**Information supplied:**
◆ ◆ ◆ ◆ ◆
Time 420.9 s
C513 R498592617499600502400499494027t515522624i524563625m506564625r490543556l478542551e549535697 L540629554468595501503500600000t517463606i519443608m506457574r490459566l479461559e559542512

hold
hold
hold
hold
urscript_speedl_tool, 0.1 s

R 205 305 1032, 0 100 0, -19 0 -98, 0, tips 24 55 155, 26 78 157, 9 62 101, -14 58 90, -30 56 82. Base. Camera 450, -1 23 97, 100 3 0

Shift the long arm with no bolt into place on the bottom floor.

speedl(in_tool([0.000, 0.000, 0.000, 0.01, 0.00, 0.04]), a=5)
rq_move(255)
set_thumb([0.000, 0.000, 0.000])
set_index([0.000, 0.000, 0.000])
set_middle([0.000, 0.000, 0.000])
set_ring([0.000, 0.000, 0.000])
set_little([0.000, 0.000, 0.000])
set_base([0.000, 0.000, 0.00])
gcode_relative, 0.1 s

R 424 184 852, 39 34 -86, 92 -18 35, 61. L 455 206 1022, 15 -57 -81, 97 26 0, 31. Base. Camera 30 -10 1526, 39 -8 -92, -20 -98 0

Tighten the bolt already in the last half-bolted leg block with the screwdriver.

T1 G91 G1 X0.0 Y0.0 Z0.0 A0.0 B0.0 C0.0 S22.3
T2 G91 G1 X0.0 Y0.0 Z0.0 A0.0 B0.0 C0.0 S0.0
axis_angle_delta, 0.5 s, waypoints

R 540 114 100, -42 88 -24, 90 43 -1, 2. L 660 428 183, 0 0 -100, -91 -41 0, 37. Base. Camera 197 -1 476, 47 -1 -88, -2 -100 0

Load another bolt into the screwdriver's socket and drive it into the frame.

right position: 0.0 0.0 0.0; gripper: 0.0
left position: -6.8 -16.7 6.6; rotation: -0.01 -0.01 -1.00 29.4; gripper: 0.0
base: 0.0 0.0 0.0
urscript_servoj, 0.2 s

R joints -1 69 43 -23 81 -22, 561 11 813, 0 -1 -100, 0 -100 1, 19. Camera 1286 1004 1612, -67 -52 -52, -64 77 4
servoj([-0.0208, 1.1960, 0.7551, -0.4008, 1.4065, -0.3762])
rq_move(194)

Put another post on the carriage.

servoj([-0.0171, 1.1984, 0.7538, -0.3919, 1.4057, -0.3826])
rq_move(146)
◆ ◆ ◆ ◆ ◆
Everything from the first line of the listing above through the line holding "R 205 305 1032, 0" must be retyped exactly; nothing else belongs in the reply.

Time 420.9 s
C513 R498592617499600502400499494027t515522624i524563625m506564625r490543556l478542551e549535697 L540629554468595501503500600000t517463606i519443608m506457574r490459566l479461559e559542512

hold
hold
hold
hold
urscript_speedl_tool, 0.1 s

R 205 305 1032, 0 100 0, -19 0 -98, 0, tips 24 55 155, 26 78 157, 9 62 101, -14 58 90, -30 56 82. Base. Camera 450, -1 23 97, 100 3 0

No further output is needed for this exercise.